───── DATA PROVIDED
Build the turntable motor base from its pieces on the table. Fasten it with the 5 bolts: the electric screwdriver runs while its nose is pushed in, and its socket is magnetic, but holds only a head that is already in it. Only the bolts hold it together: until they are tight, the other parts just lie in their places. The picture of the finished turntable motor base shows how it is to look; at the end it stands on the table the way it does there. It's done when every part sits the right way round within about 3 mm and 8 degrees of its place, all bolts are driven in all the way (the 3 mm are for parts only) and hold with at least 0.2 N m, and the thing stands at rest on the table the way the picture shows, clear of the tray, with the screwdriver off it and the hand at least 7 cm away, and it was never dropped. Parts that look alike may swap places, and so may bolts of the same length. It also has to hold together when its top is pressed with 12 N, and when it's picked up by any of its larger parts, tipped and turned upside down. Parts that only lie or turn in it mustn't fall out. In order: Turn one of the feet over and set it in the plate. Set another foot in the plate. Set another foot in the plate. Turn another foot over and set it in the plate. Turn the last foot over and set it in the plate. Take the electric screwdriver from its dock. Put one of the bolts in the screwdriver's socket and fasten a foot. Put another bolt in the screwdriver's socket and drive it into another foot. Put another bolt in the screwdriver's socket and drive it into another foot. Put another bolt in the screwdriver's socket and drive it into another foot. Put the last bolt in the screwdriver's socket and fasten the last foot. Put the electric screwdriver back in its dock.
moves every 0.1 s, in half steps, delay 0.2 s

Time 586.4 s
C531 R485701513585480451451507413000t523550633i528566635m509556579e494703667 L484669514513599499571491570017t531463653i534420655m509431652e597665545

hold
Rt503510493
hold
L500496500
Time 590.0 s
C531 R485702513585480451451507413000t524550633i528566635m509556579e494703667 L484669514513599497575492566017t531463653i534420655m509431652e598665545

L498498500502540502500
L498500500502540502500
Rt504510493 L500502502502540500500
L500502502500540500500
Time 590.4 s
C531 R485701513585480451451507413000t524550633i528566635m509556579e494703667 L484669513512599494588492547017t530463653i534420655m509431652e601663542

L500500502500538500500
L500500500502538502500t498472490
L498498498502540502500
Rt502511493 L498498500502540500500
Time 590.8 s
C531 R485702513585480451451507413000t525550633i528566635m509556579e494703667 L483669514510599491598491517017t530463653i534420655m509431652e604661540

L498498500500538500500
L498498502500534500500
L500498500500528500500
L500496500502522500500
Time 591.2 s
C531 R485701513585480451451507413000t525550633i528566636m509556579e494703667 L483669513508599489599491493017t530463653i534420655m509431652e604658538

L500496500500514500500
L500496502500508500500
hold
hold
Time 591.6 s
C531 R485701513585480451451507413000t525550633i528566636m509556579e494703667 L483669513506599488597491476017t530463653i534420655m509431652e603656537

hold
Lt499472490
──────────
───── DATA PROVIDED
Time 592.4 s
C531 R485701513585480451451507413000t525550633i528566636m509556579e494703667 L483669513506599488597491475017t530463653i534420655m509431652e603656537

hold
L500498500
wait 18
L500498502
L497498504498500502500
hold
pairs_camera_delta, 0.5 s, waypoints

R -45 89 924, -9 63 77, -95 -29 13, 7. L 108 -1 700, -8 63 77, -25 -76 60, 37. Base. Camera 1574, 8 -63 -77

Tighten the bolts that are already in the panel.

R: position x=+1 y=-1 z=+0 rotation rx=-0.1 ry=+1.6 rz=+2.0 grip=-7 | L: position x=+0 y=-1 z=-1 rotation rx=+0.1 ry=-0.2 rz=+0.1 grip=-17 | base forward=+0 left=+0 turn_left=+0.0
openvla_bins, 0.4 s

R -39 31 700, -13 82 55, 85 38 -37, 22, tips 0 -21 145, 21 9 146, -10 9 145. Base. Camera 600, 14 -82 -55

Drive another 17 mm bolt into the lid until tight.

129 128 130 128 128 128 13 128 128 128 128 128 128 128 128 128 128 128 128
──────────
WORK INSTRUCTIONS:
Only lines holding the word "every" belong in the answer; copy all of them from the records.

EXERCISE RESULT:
Build the turntable motor base from its pieces on the table. Fasten it with the 5 bolts: the electric screwdriver runs while its nose is pushed in, and its socket is magnetic, but holds only a head that is already in it. Only the bolts hold it together: until they are tight, the other parts just lie in their places. The picture of the finished turntable motor base shows how it is to look; at the end it stands on the table the way it does there. It's done when every part sits the right way round within about 3 mm and 8 degrees of its place, all bolts are driven in all the way (the 3 mm are for parts only) and hold with at least 0.2 N m, and the thing stands at rest on the table the way the picture shows, clear of the tray, with the screwdriver off it and the hand at least 7 cm away, and it was never dropped. Parts that look alike may swap places, and so may bolts of the same length. It also has to hold together when its top is pressed with 12 N, and when it's picked up by any of its larger parts, tipped and turned upside down. Parts that only lie or turn in it mustn't fall out. In order: Turn one of the feet over and set it in the plate. Set another foot in the plate. Set another foot in the plate. Turn another foot over and set it in the plate. Turn the last foot over and set it in the plate. Take the electric screwdriver from its dock. Put one of the bolts in the screwdriver's socket and fasten a foot. Put another bolt in the screwdriver's socket and drive it into another foot. Put another bolt in the screwdriver's socket and drive it into another foot. Put another bolt in the screwdriver's socket and drive it into another foot. Put the last bolt in the screwdriver's socket and fasten the last foot. Put the electric screwdriver back in its dock.
moves every 0.1 s, in half steps, delay 0.2 s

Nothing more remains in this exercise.